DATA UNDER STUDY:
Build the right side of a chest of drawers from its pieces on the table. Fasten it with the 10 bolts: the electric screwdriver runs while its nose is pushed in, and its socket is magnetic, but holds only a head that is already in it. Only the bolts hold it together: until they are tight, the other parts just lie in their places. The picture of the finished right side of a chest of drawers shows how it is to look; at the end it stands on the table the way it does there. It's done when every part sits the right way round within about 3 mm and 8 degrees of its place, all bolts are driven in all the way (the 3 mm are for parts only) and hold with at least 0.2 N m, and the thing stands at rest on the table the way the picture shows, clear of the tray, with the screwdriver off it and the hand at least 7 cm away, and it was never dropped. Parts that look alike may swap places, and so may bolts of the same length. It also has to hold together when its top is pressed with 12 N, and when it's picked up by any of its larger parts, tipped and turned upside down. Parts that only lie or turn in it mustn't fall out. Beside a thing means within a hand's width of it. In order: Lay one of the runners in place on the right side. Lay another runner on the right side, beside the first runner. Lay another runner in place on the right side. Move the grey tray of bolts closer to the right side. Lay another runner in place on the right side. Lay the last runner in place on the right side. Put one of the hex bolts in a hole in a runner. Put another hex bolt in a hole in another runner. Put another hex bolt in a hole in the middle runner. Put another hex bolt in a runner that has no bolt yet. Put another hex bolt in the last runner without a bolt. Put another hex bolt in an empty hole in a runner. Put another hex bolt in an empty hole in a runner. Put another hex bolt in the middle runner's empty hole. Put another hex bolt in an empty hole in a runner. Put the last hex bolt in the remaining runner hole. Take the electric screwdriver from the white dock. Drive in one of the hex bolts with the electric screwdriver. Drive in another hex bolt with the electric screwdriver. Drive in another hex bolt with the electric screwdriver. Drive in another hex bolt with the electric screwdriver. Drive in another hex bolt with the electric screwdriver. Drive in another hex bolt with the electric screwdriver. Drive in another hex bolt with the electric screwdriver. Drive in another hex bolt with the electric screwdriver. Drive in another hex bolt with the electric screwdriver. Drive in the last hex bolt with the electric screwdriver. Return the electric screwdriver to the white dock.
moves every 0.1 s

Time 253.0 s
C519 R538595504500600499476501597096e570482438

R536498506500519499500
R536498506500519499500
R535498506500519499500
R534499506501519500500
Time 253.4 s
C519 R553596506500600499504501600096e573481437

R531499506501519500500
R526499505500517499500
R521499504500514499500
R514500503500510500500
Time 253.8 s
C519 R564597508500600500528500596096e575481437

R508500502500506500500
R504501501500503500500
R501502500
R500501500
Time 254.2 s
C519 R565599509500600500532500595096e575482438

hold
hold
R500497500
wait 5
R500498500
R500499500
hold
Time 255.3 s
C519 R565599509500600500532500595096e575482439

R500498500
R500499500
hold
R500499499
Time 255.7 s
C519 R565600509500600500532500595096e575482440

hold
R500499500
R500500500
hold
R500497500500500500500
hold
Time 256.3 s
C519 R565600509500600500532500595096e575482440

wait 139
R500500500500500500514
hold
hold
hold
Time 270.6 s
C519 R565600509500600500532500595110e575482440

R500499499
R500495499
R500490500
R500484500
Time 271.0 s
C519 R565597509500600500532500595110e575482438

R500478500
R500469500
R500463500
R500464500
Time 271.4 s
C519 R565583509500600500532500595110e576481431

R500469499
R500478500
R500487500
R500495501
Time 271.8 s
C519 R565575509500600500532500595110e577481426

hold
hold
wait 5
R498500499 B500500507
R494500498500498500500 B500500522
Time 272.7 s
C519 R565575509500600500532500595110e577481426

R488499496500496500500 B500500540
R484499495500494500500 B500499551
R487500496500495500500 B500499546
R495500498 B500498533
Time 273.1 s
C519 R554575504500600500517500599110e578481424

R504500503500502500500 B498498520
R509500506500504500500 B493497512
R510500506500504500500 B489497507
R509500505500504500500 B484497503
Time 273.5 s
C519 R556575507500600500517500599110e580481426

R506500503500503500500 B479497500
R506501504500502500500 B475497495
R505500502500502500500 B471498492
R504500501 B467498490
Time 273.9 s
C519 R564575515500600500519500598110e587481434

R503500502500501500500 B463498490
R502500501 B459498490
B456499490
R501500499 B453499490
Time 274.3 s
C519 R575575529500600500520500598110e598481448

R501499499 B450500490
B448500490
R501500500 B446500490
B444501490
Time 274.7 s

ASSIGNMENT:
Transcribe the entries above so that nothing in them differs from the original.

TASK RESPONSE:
Build the right side of a chest of drawers from its pieces on the table. Fasten it with the 10 bolts: the electric screwdriver runs while its nose is pushed in, and its socket is magnetic, but holds only a head that is already in it. Only the bolts hold it together: until they are tight, the other parts just lie in their places. The picture of the finished right side of a chest of drawers shows how it is to look; at the end it stands on the table the way it does there. It's done when every part sits the right way round within about 3 mm and 8 degrees of its place, all bolts are driven in all the way (the 3 mm are for parts only) and hold with at least 0.2 N m, and the thing stands at rest on the table the way the picture shows, clear of the tray, with the screwdriver off it and the hand at least 7 cm away, and it was never dropped. Parts that look alike may swap places, and so may bolts of the same length. It also has to hold together when its top is pressed with 12 N, and when it's picked up by any of its larger parts, tipped and turned upside down. Parts that only lie or turn in it mustn't fall out. Beside a thing means within a hand's width of it. In order: Lay one of the runners in place on the right side. Lay another runner on the right side, beside the first runner. Lay another runner in place on the right side. Move the grey tray of bolts closer to the right side. Lay another runner in place on the right side. Lay the last runner in place on the right side. Put one of the hex bolts in a hole in a runner. Put another hex bolt in a hole in another runner. Put another hex bolt in a hole in the middle runner. Put another hex bolt in a runner that has no bolt yet. Put another hex bolt in the last runner without a bolt. Put another hex bolt in an empty hole in a runner. Put another hex bolt in an empty hole in a runner. Put another hex bolt in the middle runner's empty hole. Put another hex bolt in an empty hole in a runner. Put the last hex bolt in the remaining runner hole. Take the electric screwdriver from the white dock. Drive in one of the hex bolts with the electric screwdriver. Drive in another hex bolt with the electric screwdriver. Drive in another hex bolt with the electric screwdriver. Drive in another hex bolt with the electric screwdriver. Drive in another hex bolt with the electric screwdriver. Drive in another hex bolt with the electric screwdriver. Drive in another hex bolt with the electric screwdriver. Drive in another hex bolt with the electric screwdriver. Drive in another hex bolt with the electric screwdriver. Drive in the last hex bolt with the electric screwdriver. Return the electric screwdriver to the white dock.
moves every 0.1 s

Time 253.0 s
C519 R538595504500600499476501597096e570482438

R536498506500519499500
R536498506500519499500
R535498506500519499500
R534499506501519500500
Time 253.4 s
C519 R553596506500600499504501600096e573481437

R531499506501519500500
R526499505500517499500
R521499504500514499500
R514500503500510500500
Time 253.8 s
C519 R564597508500600500528500596096e575481437

R508500502500506500500
R504501501500503500500
R501502500
R500501500
Time 254.2 s
C519 R565599509500600500532500595096e575482438

hold
hold
R500497500
wait 5
R500498500
R500499500
hold
Time 255.3 s
C519 R565599509500600500532500595096e575482439

R500498500
R500499500
hold
R500499499
Time 255.7 s
C519 R565600509500600500532500595096e575482440

hold
R500499500
R500500500
hold
R500497500500500500500
hold
Time 256.3 s
C519 R565600509500600500532500595096e575482440

wait 139
R500500500500500500514
hold
hold
hold
Time 270.6 s
C519 R565600509500600500532500595110e575482440

R500499499
R500495499
R500490500
R500484500
Time 271.0 s
C519 R565597509500600500532500595110e575482438

R500478500
R500469500
R500463500
R500464500
Time 271.4 s
C519 R565583509500600500532500595110e576481431

R500469499
R500478500
R500487500
R500495501
Time 271.8 s
C519 R565575509500600500532500595110e577481426

hold
hold
wait 5
R498500499 B500500507
R494500498500498500500 B500500522
Time 272.7 s
C519 R565575509500600500532500595110e577481426

R488499496500496500500 B500500540
R484499495500494500500 B500499551
R487500496500495500500 B500499546
R495500498 B500498533
Time 273.1 s
C519 R554575504500600500517500599110e578481424

R504500503500502500500 B498498520
R509500506500504500500 B493497512
R510500506500504500500 B489497507
R509500505500504500500 B484497503
Time 273.5 s
C519 R556575507500600500517500599110e580481426

R506500503500503500500 B479497500
R506501504500502500500 B475497495
R505500502500502500500 B471498492
R504500501 B467498490
Time 273.9 s
C519 R564575515500600500519500598110e587481434

R503500502500501500500 B463498490
R502500501 B459498490
B456499490
R501500499 B453499490
Time 274.3 s
C519 R575575529500600500520500598110e598481448

R501499499 B450500490
B448500490
R501500500 B446500490
B444501490
Time 274.7 s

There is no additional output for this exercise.